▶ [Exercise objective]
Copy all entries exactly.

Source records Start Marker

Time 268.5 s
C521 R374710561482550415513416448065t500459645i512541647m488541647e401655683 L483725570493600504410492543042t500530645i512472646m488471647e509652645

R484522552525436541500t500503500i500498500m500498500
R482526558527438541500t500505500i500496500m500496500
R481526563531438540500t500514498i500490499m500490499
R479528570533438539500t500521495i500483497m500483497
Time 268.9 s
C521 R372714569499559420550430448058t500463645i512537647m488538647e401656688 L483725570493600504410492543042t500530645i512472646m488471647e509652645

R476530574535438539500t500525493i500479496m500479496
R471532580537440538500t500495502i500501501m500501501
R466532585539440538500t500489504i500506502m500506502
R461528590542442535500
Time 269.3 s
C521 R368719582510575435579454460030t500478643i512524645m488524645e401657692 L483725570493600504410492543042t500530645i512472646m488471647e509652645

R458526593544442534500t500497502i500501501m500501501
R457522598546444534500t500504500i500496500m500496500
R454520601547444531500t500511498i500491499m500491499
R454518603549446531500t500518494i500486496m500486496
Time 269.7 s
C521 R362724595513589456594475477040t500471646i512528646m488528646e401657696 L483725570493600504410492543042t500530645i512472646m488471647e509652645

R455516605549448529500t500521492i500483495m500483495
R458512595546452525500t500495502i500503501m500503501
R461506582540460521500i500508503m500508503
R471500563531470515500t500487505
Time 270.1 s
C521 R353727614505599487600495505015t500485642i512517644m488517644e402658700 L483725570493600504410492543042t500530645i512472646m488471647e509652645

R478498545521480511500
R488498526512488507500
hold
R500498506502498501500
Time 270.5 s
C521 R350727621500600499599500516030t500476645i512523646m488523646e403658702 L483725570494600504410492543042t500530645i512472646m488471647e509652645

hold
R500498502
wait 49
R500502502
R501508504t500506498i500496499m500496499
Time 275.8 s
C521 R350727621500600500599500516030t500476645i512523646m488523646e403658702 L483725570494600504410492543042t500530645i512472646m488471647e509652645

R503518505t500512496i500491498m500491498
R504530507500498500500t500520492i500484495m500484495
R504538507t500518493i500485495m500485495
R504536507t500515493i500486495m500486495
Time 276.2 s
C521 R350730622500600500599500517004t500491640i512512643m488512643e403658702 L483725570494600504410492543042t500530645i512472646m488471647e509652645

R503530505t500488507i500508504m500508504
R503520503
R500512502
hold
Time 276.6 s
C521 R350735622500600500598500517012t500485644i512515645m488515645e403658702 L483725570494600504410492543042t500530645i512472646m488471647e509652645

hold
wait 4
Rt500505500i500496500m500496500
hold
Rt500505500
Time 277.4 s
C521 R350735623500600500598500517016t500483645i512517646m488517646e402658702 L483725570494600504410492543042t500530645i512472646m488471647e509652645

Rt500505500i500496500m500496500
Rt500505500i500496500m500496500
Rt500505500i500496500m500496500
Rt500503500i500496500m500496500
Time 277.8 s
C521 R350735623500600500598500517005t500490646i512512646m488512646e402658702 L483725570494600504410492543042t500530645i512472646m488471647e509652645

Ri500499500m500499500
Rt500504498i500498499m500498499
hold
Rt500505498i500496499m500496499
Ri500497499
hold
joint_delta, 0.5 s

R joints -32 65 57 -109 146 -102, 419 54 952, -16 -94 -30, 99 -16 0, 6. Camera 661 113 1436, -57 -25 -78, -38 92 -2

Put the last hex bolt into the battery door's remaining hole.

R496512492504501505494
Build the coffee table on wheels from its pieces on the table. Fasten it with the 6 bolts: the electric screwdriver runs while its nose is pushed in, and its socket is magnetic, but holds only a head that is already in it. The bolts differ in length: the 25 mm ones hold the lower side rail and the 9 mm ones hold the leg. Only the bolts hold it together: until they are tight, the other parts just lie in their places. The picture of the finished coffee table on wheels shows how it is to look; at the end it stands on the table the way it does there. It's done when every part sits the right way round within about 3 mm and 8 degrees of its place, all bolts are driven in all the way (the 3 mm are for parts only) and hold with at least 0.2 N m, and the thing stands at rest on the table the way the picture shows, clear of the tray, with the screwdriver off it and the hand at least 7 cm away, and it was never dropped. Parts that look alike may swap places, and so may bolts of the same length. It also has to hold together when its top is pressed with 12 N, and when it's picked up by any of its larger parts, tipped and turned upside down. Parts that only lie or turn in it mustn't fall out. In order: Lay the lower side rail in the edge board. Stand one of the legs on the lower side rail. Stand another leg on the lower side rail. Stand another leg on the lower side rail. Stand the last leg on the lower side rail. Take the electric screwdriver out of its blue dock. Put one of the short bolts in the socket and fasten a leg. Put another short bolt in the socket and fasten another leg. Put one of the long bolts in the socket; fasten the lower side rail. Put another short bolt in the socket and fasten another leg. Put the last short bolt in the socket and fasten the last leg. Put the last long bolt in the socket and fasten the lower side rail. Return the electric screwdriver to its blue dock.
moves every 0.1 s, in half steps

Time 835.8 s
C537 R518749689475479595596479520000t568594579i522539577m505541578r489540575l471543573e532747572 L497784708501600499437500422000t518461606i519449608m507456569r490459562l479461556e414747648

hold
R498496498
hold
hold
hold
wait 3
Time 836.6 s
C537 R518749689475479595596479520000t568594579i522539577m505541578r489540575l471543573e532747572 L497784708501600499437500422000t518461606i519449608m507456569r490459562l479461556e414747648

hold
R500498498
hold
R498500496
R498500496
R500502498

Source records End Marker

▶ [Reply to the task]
Time 268.5 s
C521 R374710561482550415513416448065t500459645i512541647m488541647e401655683 L483725570493600504410492543042t500530645i512472646m488471647e509652645

R484522552525436541500t500503500i500498500m500498500
R482526558527438541500t500505500i500496500m500496500
R481526563531438540500t500514498i500490499m500490499
R479528570533438539500t500521495i500483497m500483497
Time 268.9 s
C521 R372714569499559420550430448058t500463645i512537647m488538647e401656688 L483725570493600504410492543042t500530645i512472646m488471647e509652645

R476530574535438539500t500525493i500479496m500479496
R471532580537440538500t500495502i500501501m500501501
R466532585539440538500t500489504i500506502m500506502
R461528590542442535500
Time 269.3 s
C521 R368719582510575435579454460030t500478643i512524645m488524645e401657692 L483725570493600504410492543042t500530645i512472646m488471647e509652645

R458526593544442534500t500497502i500501501m500501501
R457522598546444534500t500504500i500496500m500496500
R454520601547444531500t500511498i500491499m500491499
R454518603549446531500t500518494i500486496m500486496
Time 269.7 s
C521 R362724595513589456594475477040t500471646i512528646m488528646e401657696 L483725570493600504410492543042t500530645i512472646m488471647e509652645

R455516605549448529500t500521492i500483495m500483495
R458512595546452525500t500495502i500503501m500503501
R461506582540460521500i500508503m500508503
R471500563531470515500t500487505
Time 270.1 s
C521 R353727614505599487600495505015t500485642i512517644m488517644e402658700 L483725570493600504410492543042t500530645i512472646m488471647e509652645

R478498545521480511500
R488498526512488507500
hold
R500498506502498501500
Time 270.5 s
C521 R350727621500600499599500516030t500476645i512523646m488523646e403658702 L483725570494600504410492543042t500530645i512472646m488471647e509652645

hold
R500498502
wait 49
R500502502
R501508504t500506498i500496499m500496499
Time 275.8 s
C521 R350727621500600500599500516030t500476645i512523646m488523646e403658702 L483725570494600504410492543042t500530645i512472646m488471647e509652645

R503518505t500512496i500491498m500491498
R504530507500498500500t500520492i500484495m500484495
R504538507t500518493i500485495m500485495
R504536507t500515493i500486495m500486495
Time 276.2 s
C521 R350730622500600500599500517004t500491640i512512643m488512643e403658702 L483725570494600504410492543042t500530645i512472646m488471647e509652645

R503530505t500488507i500508504m500508504
R503520503
R500512502
hold
Time 276.6 s
C521 R350735622500600500598500517012t500485644i512515645m488515645e403658702 L483725570494600504410492543042t500530645i512472646m488471647e509652645

hold
wait 4
Rt500505500i500496500m500496500
hold
Rt500505500
Time 277.4 s
C521 R350735623500600500598500517016t500483645i512517646m488517646e402658702 L483725570494600504410492543042t500530645i512472646m488471647e509652645

Rt500505500i500496500m500496500
Rt500505500i500496500m500496500
Rt500505500i500496500m500496500
Rt500503500i500496500m500496500
Time 277.8 s
C521 R350735623500600500598500517005t500490646i512512646m488512646e402658702 L483725570494600504410492543042t500530645i512472646m488471647e509652645

Ri500499500m500499500
Rt500504498i500498499m500498499
hold
Rt500505498i500496499m500496499
Ri500497499
hold
joint_delta, 0.5 s

R joints -32 65 57 -109 146 -102, 419 54 952, -16 -94 -30, 99 -16 0, 6. Camera 661 113 1436, -57 -25 -78, -38 92 -2

Put the last hex bolt into the battery door's remaining hole.

R496512492504501505494
Build the coffee table on wheels from its pieces on the table. Fasten it with the 6 bolts: the electric screwdriver runs while its nose is pushed in, and its socket is magnetic, but holds only a head that is already in it. The bolts differ in length: the 25 mm ones hold the lower side rail and the 9 mm ones hold the leg. Only the bolts hold it together: until they are tight, the other parts just lie in their places. The picture of the finished coffee table on wheels shows how it is to look; at the end it stands on the table the way it does there. It's done when every part sits the right way round within about 3 mm and 8 degrees of its place, all bolts are driven in all the way (the 3 mm are for parts only) and hold with at least 0.2 N m, and the thing stands at rest on the table the way the picture shows, clear of the tray, with the screwdriver off it and the hand at least 7 cm away, and it was never dropped. Parts that look alike may swap places, and so may bolts of the same length. It also has to hold together when its top is pressed with 12 N, and when it's picked up by any of its larger parts, tipped and turned upside down. Parts that only lie or turn in it mustn't fall out. In order: Lay the lower side rail in the edge board. Stand one of the legs on the lower side rail. Stand another leg on the lower side rail. Stand another leg on the lower side rail. Stand the last leg on the lower side rail. Take the electric screwdriver out of its blue dock. Put one of the short bolts in the socket and fasten a leg. Put another short bolt in the socket and fasten another leg. Put one of the long bolts in the socket; fasten the lower side rail. Put another short bolt in the socket and fasten another leg. Put the last short bolt in the socket and fasten the last leg. Put the last long bolt in the socket and fasten the lower side rail. Return the electric screwdriver to its blue dock.
moves every 0.1 s, in half steps

Time 835.8 s
C537 R518749689475479595596479520000t568594579i522539577m505541578r489540575l471543573e532747572 L497784708501600499437500422000t518461606i519449608m507456569r490459562l479461556e414747648

hold
R498496498
hold
hold
hold
wait 3
Time 836.6 s
C537 R518749689475479595596479520000t568594579i522539577m505541578r489540575l471543573e532747572 L497784708501600499437500422000t518461606i519449608m507456569r490459562l479461556e414747648

hold
R500498498
hold
R498500496
R498500496
R500502498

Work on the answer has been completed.